The slide in global dairy prices continues to hit Fonterra (FSF), the giant NZ dairy group, and the country’s economic outlook with the second cut in milk prices for the country’s farmers announced in the past two months.
The cut, by 12% to $NZ5.30 a kilogram of milksolids, means the price had fallen 30-35% from the level paid in the current milking season.
The new level is a six year low for payouts to the 10,500 NZ dairy farmers who supply Fonterra, and there’s no certainty there won’t be further falls.
As a result, some analysts estimates the slide could cut returns to New Zealand as a whole by a massive $NZ5 billion in the next year, compared to $NZ13 billion.
News of the slide in prices, revealed with Fonterra’s 2013-14 result drove the Kiwi dollar down to just above 80 US cents yesterday – the lowest the Kiwi has been for a year.
In some respects the slide in global dairy prices now over 40%, is mirroring the slide in iron ore prices and the impact on the Australian economy.
Milk is NZ’s biggest export, iron ore is Australia’s.
While the impact is spread around a number of Australian and foreign iron ore miners and exporters, the drop in dairy returns to concentrated in Fonterra and then its dairy farmer customers which are reported to be already starting to cut spending ahead of the expected slide in earnings in the coming year.
New Zealand has benefited from booming milk sales to China and soaring prices, with exports of milk, butter and cheese hitting a record $NZ13.4 billion (around a third of total exports, in 2013.
That helped (with the building boom, especially in Christchurch) to push GDP growth up 3.9% (annual) in the second quarter, a ten year high.
The $NZ5 billion drop in dairy income is equal to around 2% of GDP, so if sustained, will have a noticeable impact on growth over the next year.
Fonterra reported full-year earnings halved to $NZ503 million in the year to July, at the bottom end of guidance from the company of between $NZ500 million and $NZ600 million.
Fonterra earned a net profit for the year to July 31 of $NZ179 million, down 76% from the record $NZ736 million in 2012-13.

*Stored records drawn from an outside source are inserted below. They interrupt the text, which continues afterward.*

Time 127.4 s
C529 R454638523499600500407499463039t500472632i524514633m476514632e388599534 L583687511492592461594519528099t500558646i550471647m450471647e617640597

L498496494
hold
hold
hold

Chief executive Theo Spierings said the group, which has units listed in Australia and New Zealand, had come through a demanding year.
“Our New Zealand and Australian businesses had a challenging year due to much higher input costs and competitive pressure that constrained our ability to pass those costs on,” he said.
Fonterra achieved record revenue of $NZ22.3 billion in the year ended July 31 as prices for dairy commodities soared to record highs.
Fonterra yesterday cut its forecast payout to farmers by almost 12% to $NZ5.30 per kilogram of milk solids.
It was the second reduction in the farmgate milk price forecast for the 2014/-5 year in two months after it was cut by a $NZ 1 to $NZ6/kgs in July.
The current milking season saw a record payout of $NZ8.40 a kilogram of milksolids, so the new price is down $NZ3.05 a kilo or a nasty 35% slide.
The company though didn’t promise that the new price would be the end of the reductions, with the ban by Russia on imports leading to a rise in global supplies, at a time of soaring production.
Fonterra buys milk from about 90% of New Zealand farmers, so the impact of the 35% drop will be spread widely across the industry.
The one bit of good news yesterday was the forecast increase in the dividend to 25 to 35 NZ cents, for farmer shareholders. That’s a rise of 5 cents. It will boost the total return (assuming no more cuts in the milk price) to $NZ5.55 to $NZ5.65 for the current season.
The predicted milk price would mean a $NZ5 billion hit to the economy from last season’s final milk price of $8.40/kgs, which was also announced yesterday.
With a dividend of 10c per share, down from 32c per share, the total cash payout for last season was $8.50, up 38% from the previous year.
The lowered price for the new season and the higher dividend means those gains for the just completed season have been wiped out.
Chairman John Wilson said in a statement that the cash payout to the co-operative’s 10,500 farmer shareholders was the highest ever made since Fonterra’s formation in 2001.
“The Farmgate Milk Price on its own represents an injection of more than $13.3b to the New Zealand economy for the season.
“It is a strong result, reflecting the determination of our farmer shareholders to lift on-farm performance, matched within the business by a focus on driving revenue.
“Our farmers took advantage of good conditions to produce 1,584 million kgs, 8 per cent more than last season, to make the most of the good prevailing prices early in the season.”
The price of Fonterra shares fell 1% in Australia yesterday to $5.73.